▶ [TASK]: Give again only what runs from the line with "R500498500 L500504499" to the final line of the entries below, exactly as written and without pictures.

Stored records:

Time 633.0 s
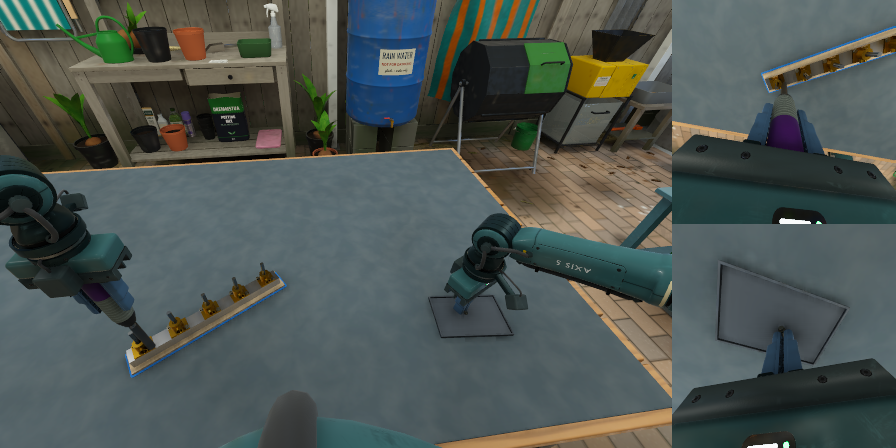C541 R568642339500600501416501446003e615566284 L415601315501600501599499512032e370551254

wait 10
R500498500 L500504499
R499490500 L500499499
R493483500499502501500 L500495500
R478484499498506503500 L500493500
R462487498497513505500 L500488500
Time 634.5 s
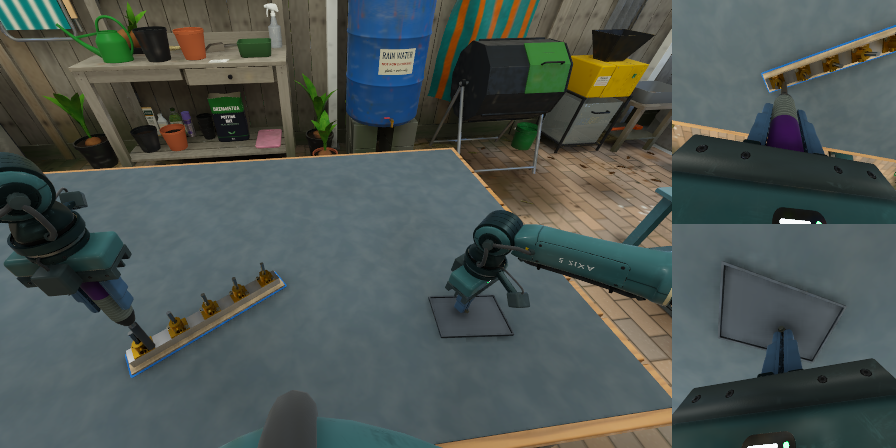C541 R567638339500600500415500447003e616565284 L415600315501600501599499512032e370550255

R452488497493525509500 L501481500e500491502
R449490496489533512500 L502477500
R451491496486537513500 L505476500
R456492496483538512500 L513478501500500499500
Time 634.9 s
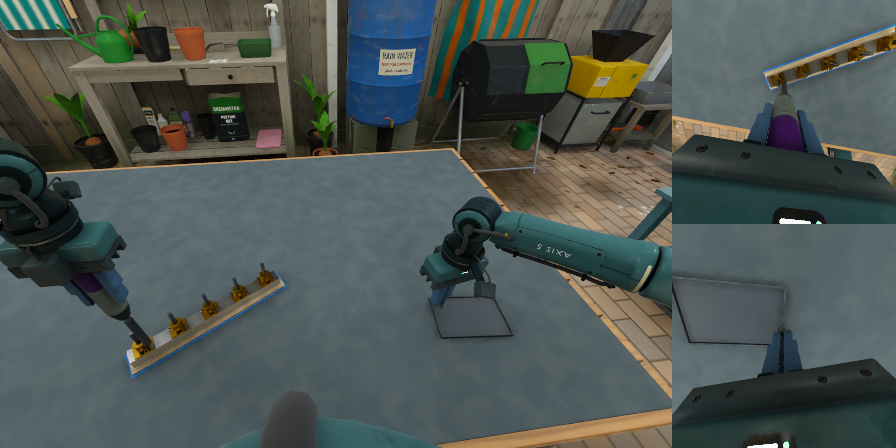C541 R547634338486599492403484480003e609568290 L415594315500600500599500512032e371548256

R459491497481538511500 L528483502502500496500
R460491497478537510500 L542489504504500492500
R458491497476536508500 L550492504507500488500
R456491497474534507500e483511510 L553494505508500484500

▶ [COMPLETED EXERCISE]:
R500498500 L500504499
R499490500 L500499499
R493483500499502501500 L500495500
R478484499498506503500 L500493500
R462487498497513505500 L500488500
Time 634.5 s
C541 R567638339500600500415500447003e616565284 L415600315501600501599499512032e370550255

R452488497493525509500 L501481500e500491502
R449490496489533512500 L502477500
R451491496486537513500 L505476500
R456492496483538512500 L513478501500500499500
Time 634.9 s
C541 R547634338486599492403484480003e609568290 L415594315500600500599500512032e371548256

R459491497481538511500 L528483502502500496500
R460491497478537510500 L542489504504500492500
R458491497476536508500 L550492504507500488500
R456491497474534507500e483511510 L553494505508500484500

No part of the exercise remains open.